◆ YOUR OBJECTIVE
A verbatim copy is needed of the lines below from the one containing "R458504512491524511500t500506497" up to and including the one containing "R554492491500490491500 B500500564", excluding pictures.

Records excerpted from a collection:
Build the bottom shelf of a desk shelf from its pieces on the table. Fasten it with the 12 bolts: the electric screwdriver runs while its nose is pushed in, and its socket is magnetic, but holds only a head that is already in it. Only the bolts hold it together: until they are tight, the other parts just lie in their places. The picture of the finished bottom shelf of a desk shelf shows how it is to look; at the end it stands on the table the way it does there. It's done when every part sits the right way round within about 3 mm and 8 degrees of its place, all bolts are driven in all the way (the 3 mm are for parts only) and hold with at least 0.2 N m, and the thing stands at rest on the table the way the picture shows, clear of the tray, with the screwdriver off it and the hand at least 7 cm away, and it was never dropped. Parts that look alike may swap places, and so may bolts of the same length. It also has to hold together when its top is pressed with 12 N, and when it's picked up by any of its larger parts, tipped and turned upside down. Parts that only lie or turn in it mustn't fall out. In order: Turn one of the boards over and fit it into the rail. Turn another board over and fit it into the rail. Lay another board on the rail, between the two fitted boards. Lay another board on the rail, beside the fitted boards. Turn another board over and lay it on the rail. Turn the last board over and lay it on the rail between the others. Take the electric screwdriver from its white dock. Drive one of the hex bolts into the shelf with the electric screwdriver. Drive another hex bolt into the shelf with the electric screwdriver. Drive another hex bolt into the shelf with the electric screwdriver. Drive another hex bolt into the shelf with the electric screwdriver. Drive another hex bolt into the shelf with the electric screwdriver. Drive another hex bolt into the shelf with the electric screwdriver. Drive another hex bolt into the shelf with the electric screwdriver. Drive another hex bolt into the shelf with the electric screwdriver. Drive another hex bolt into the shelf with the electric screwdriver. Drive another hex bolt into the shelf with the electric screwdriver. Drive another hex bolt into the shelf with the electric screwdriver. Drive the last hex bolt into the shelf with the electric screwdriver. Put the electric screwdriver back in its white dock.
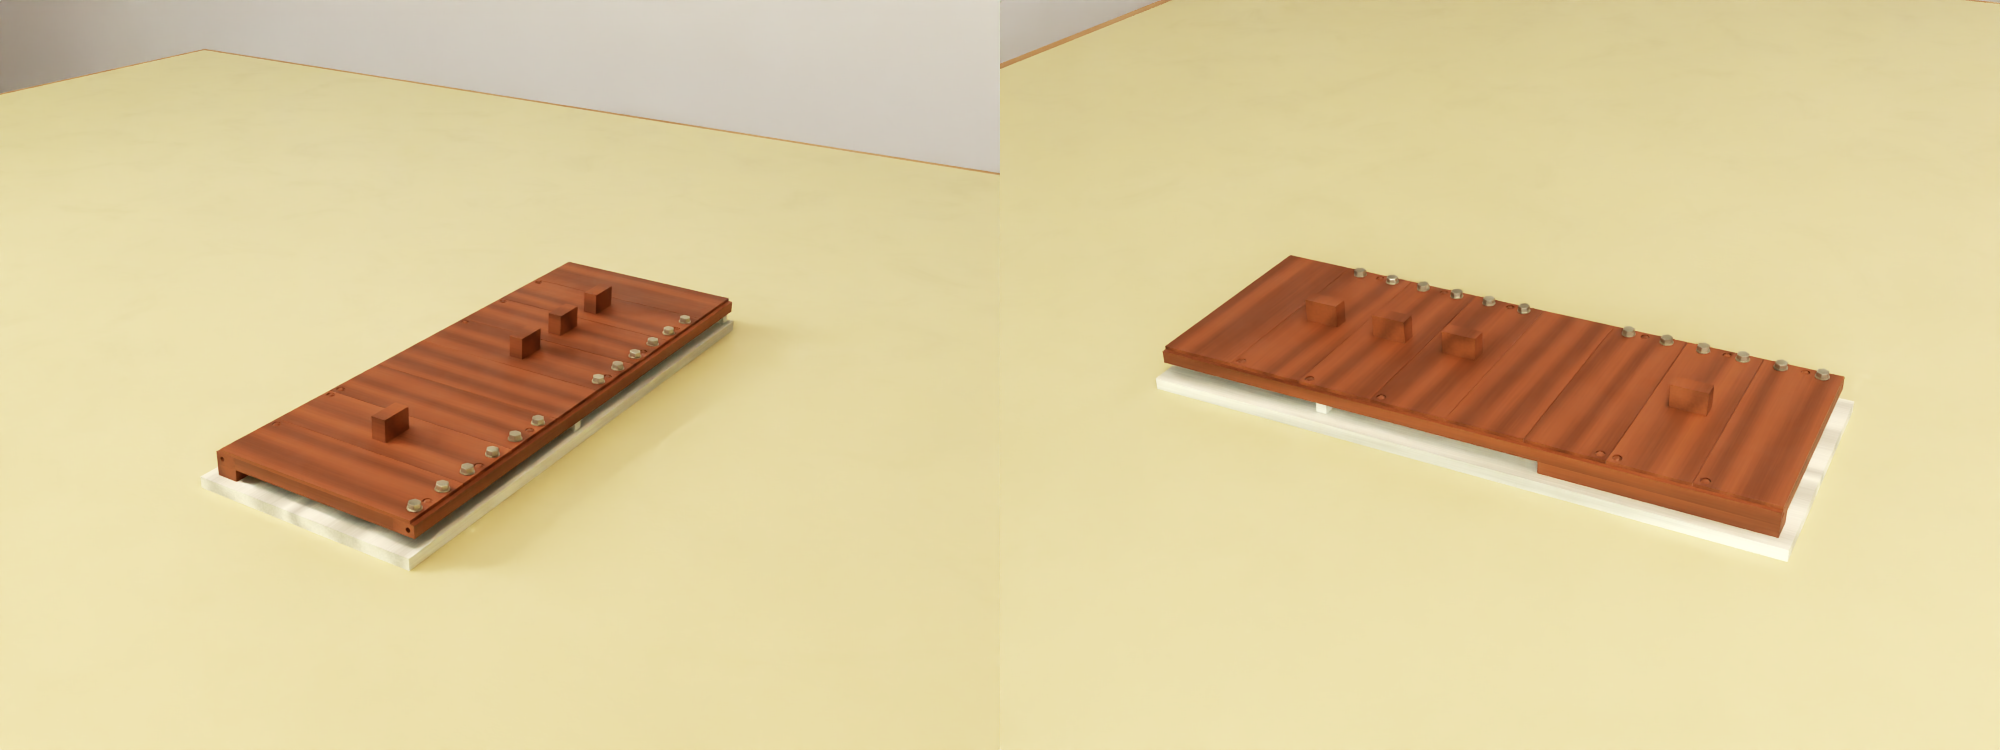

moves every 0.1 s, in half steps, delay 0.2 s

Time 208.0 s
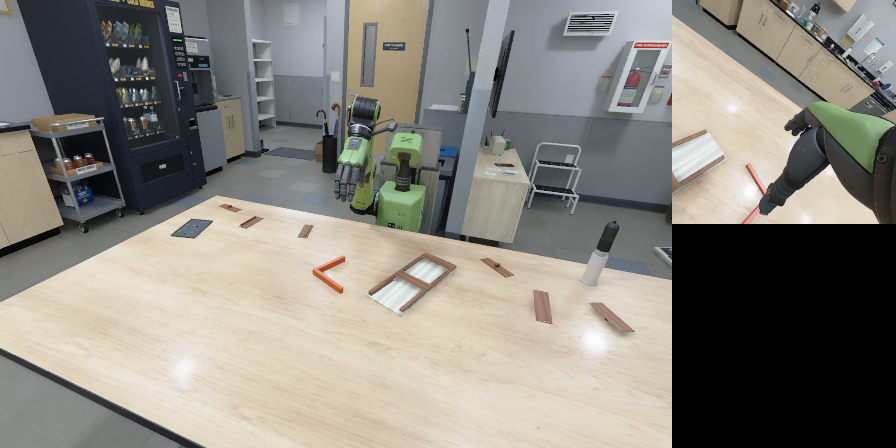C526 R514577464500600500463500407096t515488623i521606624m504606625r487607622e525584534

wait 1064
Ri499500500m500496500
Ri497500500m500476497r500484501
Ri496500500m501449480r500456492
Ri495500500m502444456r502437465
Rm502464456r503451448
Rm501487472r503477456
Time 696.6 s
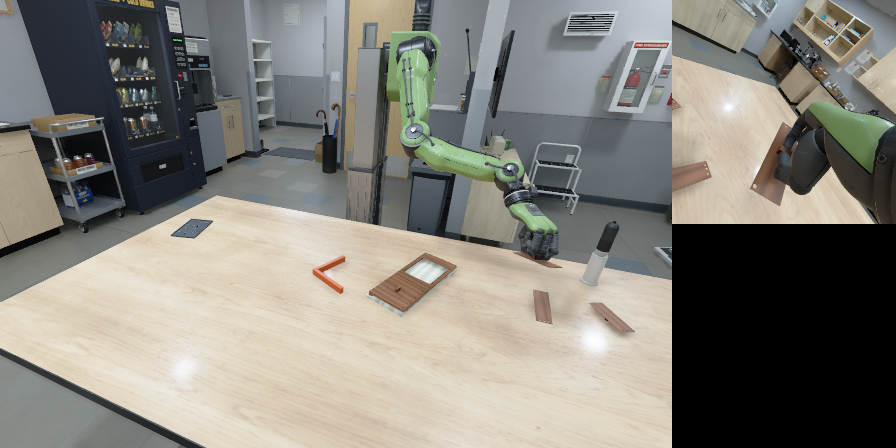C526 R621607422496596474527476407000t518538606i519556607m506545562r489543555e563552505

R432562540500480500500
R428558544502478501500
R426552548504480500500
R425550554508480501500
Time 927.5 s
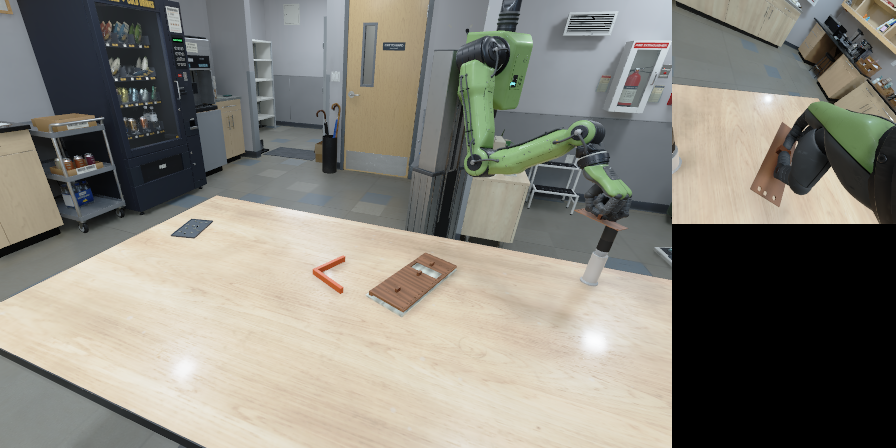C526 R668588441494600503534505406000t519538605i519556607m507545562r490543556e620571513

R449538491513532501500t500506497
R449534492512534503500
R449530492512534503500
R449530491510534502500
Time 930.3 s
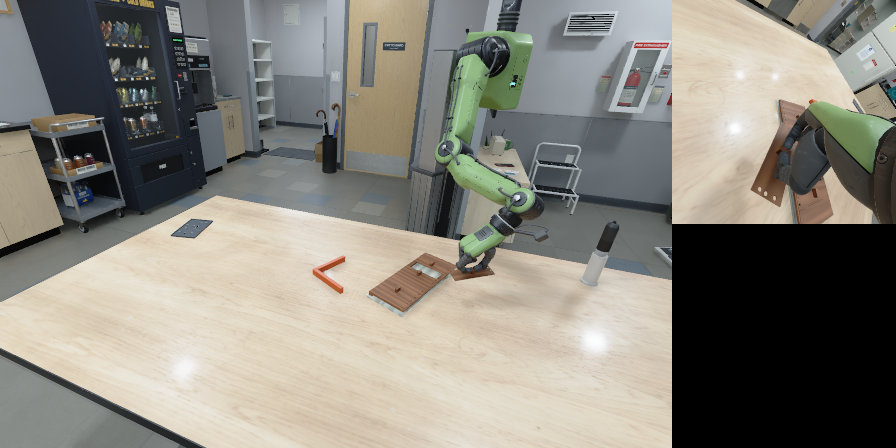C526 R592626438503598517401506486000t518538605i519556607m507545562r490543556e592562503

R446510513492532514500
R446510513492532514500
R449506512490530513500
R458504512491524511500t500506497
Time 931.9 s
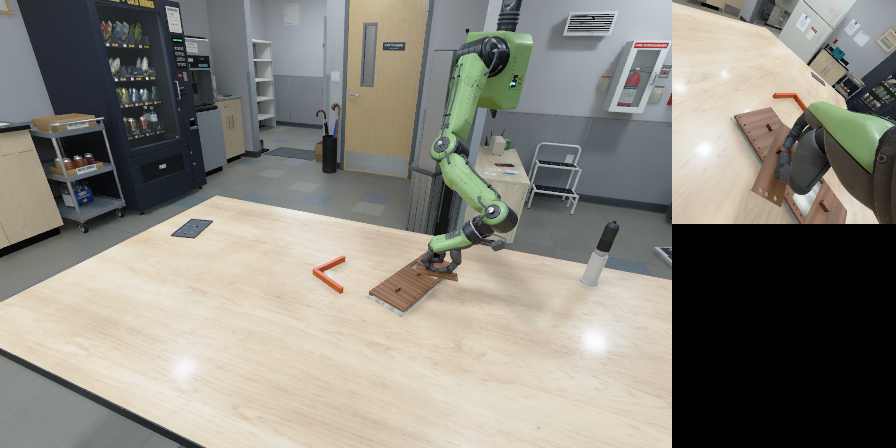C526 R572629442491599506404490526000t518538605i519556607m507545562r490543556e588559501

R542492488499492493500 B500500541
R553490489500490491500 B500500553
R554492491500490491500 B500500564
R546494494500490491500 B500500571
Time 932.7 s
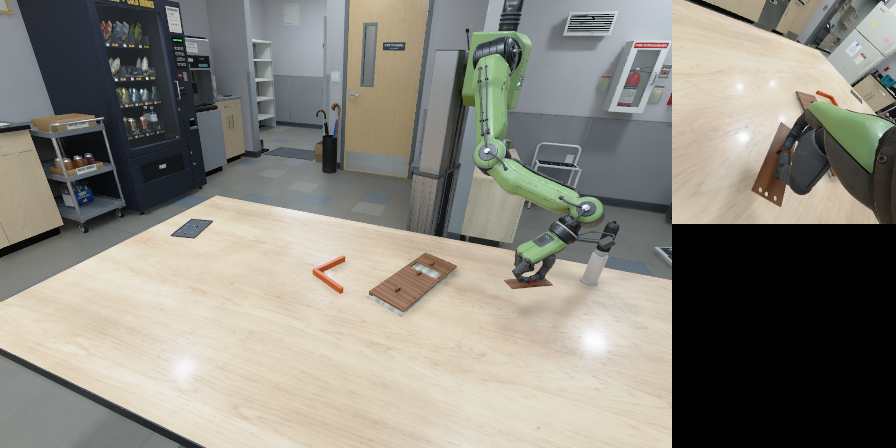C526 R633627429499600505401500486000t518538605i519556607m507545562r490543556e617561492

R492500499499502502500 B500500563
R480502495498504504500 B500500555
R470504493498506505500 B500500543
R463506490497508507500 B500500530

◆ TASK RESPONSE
R458504512491524511500t500506497
Time 931.9 s
C526 R572629442491599506404490526000t518538605i519556607m507545562r490543556e588559501

R542492488499492493500 B500500541
R553490489500490491500 B500500553
R554492491500490491500 B500500564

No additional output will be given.